Genetic material from a 130-year-old specimen of the Tasmanian tiger, or thylacine, in the collection of the Swedish Museum of Natural History in Stockholm has given scientists a better understanding of how the animal’s genes worked. The researchers shared their findings in a study published Tuesday in the journal Science Genome research.

“RNA gives you a chance to go through the cell, the tissues, and find the actual biology that was preserved in this animal, the thylacine species, right before death,” said the study’s lead author Emilio Mármol Sánchez, a computational biologist. at the Center for Paleogenetics and SciLifeLab in Sweden.

The thylacine was about the size of a coyote and was a marsupial predator. It disappeared about 2000 years ago practically everywhere except the Australian island state of Tasmania, where the population was hunted to extinction by European settlers. The last captive thylacine, named Benjamin, died of exposure in 1936 at Beaumaris Zoo in Hobart, Tasmania.

Mármol Sánchez said that while the goal of his team’s research was not extinction, a better understanding of the genetic make-up of the Tasmanian tiger could help recently launch efforts to bring the animal back in some form.

Andrew Pask, who leads a project to resurrect the thylacin, he said the paper was “groundbreaking”.

“We used to think that only DNA remained in old museums and ancient specimens, but this paper shows that you can also get RNA from tissues,” said Pask, a professor at the University of Melbourne in Australia and head of the Thylacine Integrated Genetic Restoration Research Laboratory. Lab. .

“This will greatly advance our understanding of the biology of extinct animals and help us build much better extinct genomes,” he added.

Ancient DNA can last over a million years under the right conditions and has revolutionized scientists’ understanding of the past.

RNA, a temporary copy of a stretch of DNA, is more fragile and breaks down faster than DNA and, until recently, was not thought to last for any length of time.

In 2019, the team sequenced RNA from the skin of a 14,300-year-old wolf which was preserved in permafrost, but the latest research is the first time that RNA has been obtained from an animal that is now extinct.

Mármol Sánchez said the study is a proof of concept, and his colleagues now hope to obtain RNA from animals that died out much earlier, such as the woolly mammoth.

The research team was able to RNA sequence skin and skeletal muscle tissue from the sample and identify genes specific to the thylacine. This information forms part of what is known as the animal’s transcriptome, just as the information stored in DNA is known as the genome.

DNA is often described as the instructions for life contained in every cell of the body. Among other cellular functions, RNA produces proteins by making a copy of a particular section of DNA in a process known as transcription.

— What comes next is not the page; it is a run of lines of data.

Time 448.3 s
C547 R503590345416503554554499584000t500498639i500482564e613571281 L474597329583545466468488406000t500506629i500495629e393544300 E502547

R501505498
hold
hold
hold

Understanding RNA allows scientists to piece together a more complete picture of the animal’s biology, Mármol Sánchez he said. He uses the analogy of a city where every restaurant is given one giant recipe book — the DNA. However, it is RNA that allows each restaurant to produce different dishes from this reference book.

“If you only focus on DNA, you won’t be able to capture the differences between all these restaurants,” said Mármol Sánchez. “With RNA… now you can go to a restaurant and taste food, taste paella, sushi or sandwiches.”

“You can learn a lot … by reading those recipes,” he added, “but you’re going to miss the actual bits of metabolism, biology, that all those restaurants or cells have between them.”